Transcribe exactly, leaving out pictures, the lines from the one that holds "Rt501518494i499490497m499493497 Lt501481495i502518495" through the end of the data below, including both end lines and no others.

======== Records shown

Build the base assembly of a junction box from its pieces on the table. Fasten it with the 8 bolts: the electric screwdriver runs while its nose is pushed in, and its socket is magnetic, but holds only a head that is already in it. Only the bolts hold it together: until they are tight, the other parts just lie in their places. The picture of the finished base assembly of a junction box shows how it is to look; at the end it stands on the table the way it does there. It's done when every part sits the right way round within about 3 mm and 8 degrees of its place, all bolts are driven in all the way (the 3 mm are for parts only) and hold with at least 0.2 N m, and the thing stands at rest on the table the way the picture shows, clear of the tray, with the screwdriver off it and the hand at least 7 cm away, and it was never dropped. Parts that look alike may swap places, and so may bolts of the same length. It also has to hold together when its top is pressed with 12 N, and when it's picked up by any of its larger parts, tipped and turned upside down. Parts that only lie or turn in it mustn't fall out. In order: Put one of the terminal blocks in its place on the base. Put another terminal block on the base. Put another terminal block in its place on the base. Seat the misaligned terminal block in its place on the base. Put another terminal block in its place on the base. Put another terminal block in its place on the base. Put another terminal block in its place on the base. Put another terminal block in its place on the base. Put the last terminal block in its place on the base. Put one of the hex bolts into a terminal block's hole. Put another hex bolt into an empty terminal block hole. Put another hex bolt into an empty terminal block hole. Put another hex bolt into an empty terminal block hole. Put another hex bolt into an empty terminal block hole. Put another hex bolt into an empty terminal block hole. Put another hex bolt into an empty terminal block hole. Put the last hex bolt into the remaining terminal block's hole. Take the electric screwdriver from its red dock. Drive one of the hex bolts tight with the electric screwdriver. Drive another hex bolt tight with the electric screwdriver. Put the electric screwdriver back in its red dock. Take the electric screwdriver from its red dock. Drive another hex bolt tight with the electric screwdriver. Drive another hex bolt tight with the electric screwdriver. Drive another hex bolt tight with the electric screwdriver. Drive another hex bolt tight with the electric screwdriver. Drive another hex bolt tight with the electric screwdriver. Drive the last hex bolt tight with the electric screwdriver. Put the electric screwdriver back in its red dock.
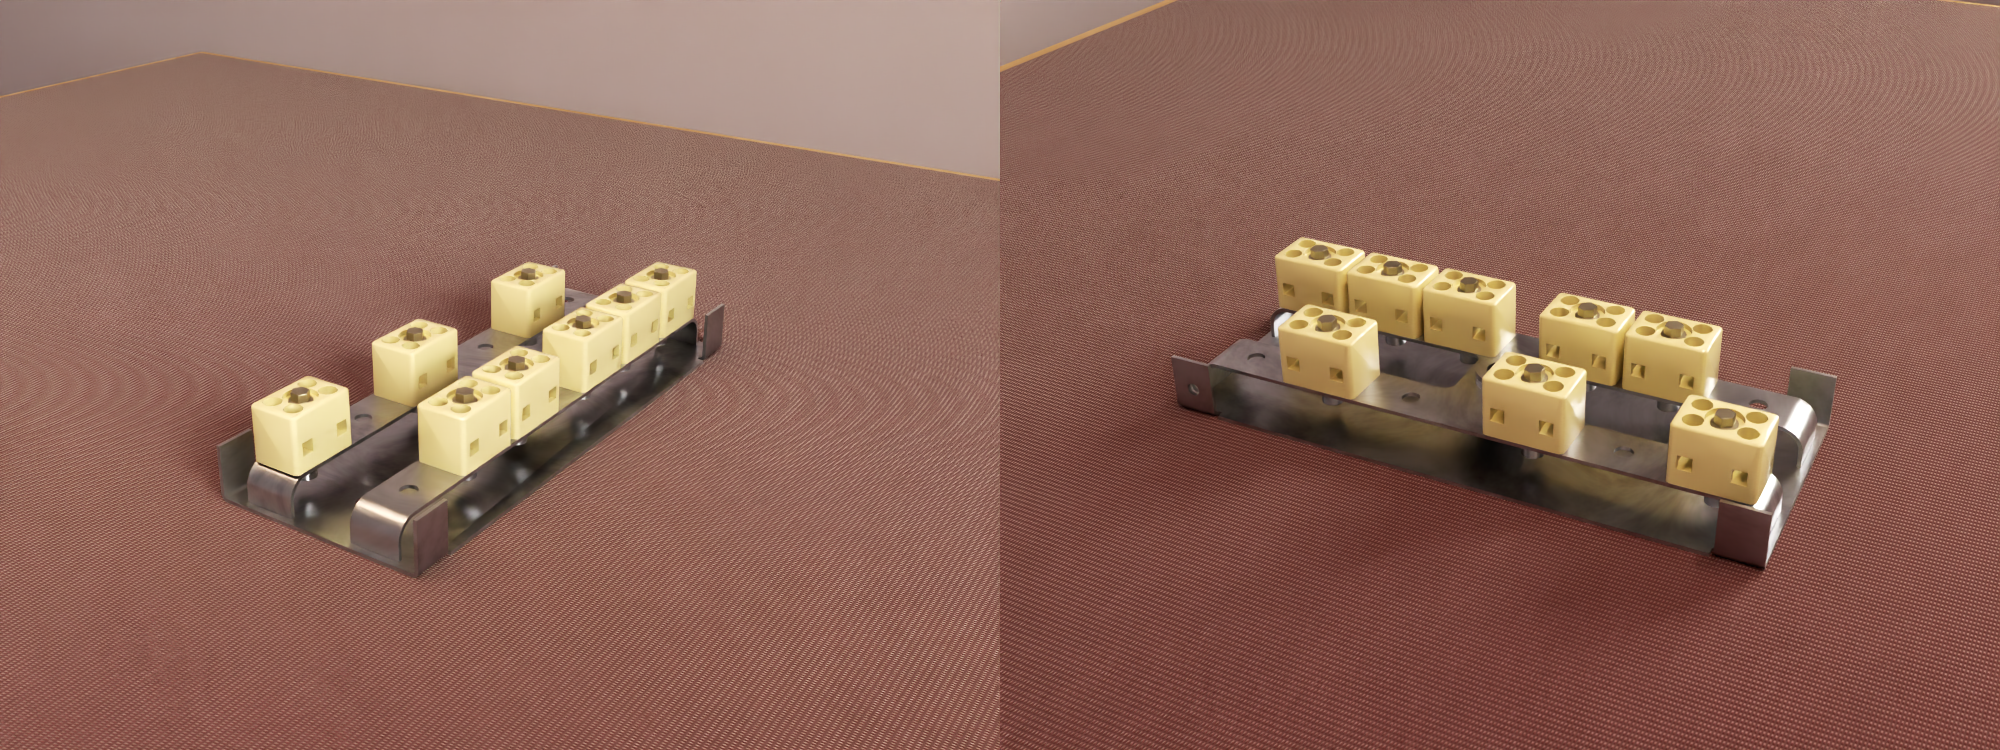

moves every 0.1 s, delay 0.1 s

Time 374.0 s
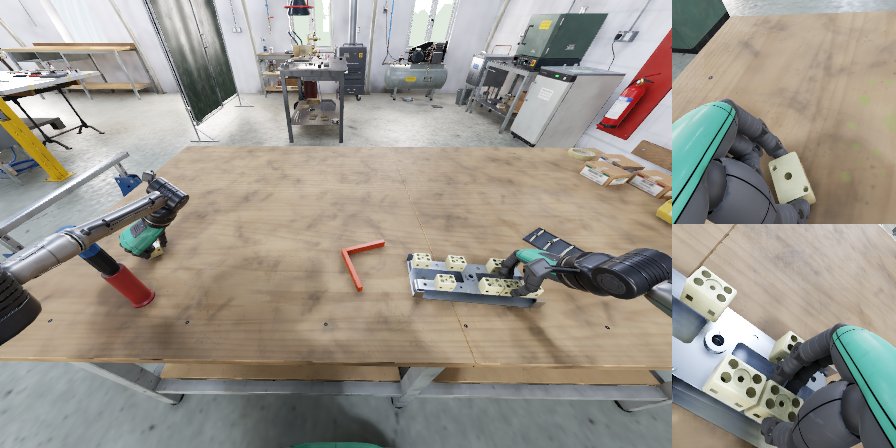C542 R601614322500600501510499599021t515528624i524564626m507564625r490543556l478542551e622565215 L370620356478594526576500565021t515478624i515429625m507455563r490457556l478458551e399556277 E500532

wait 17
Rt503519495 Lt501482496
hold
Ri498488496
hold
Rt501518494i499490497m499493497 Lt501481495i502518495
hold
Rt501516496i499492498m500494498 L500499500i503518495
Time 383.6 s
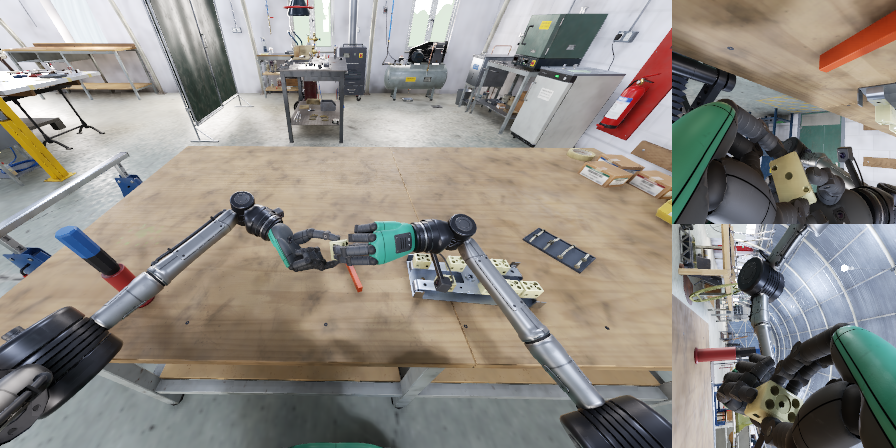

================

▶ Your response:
Rt501518494i499490497m499493497 Lt501481495i502518495
hold
Rt501516496i499492498m500494498 L500499500i503518495
Time 383.6 s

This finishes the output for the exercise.